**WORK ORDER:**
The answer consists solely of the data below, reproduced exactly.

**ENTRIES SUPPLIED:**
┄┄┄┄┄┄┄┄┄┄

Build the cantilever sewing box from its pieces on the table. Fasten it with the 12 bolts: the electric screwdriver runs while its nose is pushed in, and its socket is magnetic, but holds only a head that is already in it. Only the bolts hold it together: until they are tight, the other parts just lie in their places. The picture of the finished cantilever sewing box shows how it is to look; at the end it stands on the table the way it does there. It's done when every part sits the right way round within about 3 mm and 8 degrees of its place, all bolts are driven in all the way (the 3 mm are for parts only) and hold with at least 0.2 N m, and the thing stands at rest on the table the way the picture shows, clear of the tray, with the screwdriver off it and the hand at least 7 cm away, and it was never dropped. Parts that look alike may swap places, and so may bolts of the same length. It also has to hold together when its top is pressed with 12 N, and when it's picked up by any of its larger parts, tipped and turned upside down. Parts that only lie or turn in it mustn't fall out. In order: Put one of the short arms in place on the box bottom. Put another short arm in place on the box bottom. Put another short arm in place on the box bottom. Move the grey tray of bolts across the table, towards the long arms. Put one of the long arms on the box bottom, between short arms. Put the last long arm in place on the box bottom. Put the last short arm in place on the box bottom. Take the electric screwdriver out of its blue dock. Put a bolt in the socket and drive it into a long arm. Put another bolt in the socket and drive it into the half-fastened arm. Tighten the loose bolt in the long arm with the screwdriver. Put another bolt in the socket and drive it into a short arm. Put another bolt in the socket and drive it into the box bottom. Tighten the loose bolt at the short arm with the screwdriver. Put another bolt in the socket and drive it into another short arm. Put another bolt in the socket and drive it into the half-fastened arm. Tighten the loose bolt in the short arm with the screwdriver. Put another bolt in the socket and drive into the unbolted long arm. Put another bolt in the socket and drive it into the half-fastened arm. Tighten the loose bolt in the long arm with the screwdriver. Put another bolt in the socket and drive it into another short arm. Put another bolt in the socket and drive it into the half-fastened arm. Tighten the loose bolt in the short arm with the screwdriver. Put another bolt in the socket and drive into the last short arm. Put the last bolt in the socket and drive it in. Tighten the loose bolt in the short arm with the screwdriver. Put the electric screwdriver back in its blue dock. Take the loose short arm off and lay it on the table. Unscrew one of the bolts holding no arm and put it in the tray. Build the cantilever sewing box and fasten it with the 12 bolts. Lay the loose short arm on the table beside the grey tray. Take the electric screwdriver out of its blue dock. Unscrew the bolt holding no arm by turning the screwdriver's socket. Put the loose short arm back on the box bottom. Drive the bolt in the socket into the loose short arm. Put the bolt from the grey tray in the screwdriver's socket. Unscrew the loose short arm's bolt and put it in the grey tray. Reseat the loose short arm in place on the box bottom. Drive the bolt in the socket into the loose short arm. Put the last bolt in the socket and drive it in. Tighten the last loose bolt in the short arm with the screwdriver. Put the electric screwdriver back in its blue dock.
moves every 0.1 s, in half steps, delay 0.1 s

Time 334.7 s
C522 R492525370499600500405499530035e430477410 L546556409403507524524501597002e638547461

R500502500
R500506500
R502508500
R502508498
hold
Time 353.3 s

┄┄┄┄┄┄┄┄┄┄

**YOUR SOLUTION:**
Build the cantilever sewing box from its pieces on the table. Fasten it with the 12 bolts: the electric screwdriver runs while its nose is pushed in, and its socket is magnetic, but holds only a head that is already in it. Only the bolts hold it together: until they are tight, the other parts just lie in their places. The picture of the finished cantilever sewing box shows how it is to look; at the end it stands on the table the way it does there. It's done when every part sits the right way round within about 3 mm and 8 degrees of its place, all bolts are driven in all the way (the 3 mm are for parts only) and hold with at least 0.2 N m, and the thing stands at rest on the table the way the picture shows, clear of the tray, with the screwdriver off it and the hand at least 7 cm away, and it was never dropped. Parts that look alike may swap places, and so may bolts of the same length. It also has to hold together when its top is pressed with 12 N, and when it's picked up by any of its larger parts, tipped and turned upside down. Parts that only lie or turn in it mustn't fall out. In order: Put one of the short arms in place on the box bottom. Put another short arm in place on the box bottom. Put another short arm in place on the box bottom. Move the grey tray of bolts across the table, towards the long arms. Put one of the long arms on the box bottom, between short arms. Put the last long arm in place on the box bottom. Put the last short arm in place on the box bottom. Take the electric screwdriver out of its blue dock. Put a bolt in the socket and drive it into a long arm. Put another bolt in the socket and drive it into the half-fastened arm. Tighten the loose bolt in the long arm with the screwdriver. Put another bolt in the socket and drive it into a short arm. Put another bolt in the socket and drive it into the box bottom. Tighten the loose bolt at the short arm with the screwdriver. Put another bolt in the socket and drive it into another short arm. Put another bolt in the socket and drive it into the half-fastened arm. Tighten the loose bolt in the short arm with the screwdriver. Put another bolt in the socket and drive into the unbolted long arm. Put another bolt in the socket and drive it into the half-fastened arm. Tighten the loose bolt in the long arm with the screwdriver. Put another bolt in the socket and drive it into another short arm. Put another bolt in the socket and drive it into the half-fastened arm. Tighten the loose bolt in the short arm with the screwdriver. Put another bolt in the socket and drive into the last short arm. Put the last bolt in the socket and drive it in. Tighten the loose bolt in the short arm with the screwdriver. Put the electric screwdriver back in its blue dock. Take the loose short arm off and lay it on the table. Unscrew one of the bolts holding no arm and put it in the tray. Build the cantilever sewing box and fasten it with the 12 bolts. Lay the loose short arm on the table beside the grey tray. Take the electric screwdriver out of its blue dock. Unscrew the bolt holding no arm by turning the screwdriver's socket. Put the loose short arm back on the box bottom. Drive the bolt in the socket into the loose short arm. Put the bolt from the grey tray in the screwdriver's socket. Unscrew the loose short arm's bolt and put it in the grey tray. Reseat the loose short arm in place on the box bottom. Drive the bolt in the socket into the loose short arm. Put the last bolt in the socket and drive it in. Tighten the last loose bolt in the short arm with the screwdriver. Put the electric screwdriver back in its blue dock.
moves every 0.1 s, in half steps, delay 0.1 s

Time 334.7 s
C522 R492525370499600500405499530035e430477410 L546556409403507524524501597002e638547461

R500502500
R500506500
R502508500
R502508498
hold
Time 353.3 s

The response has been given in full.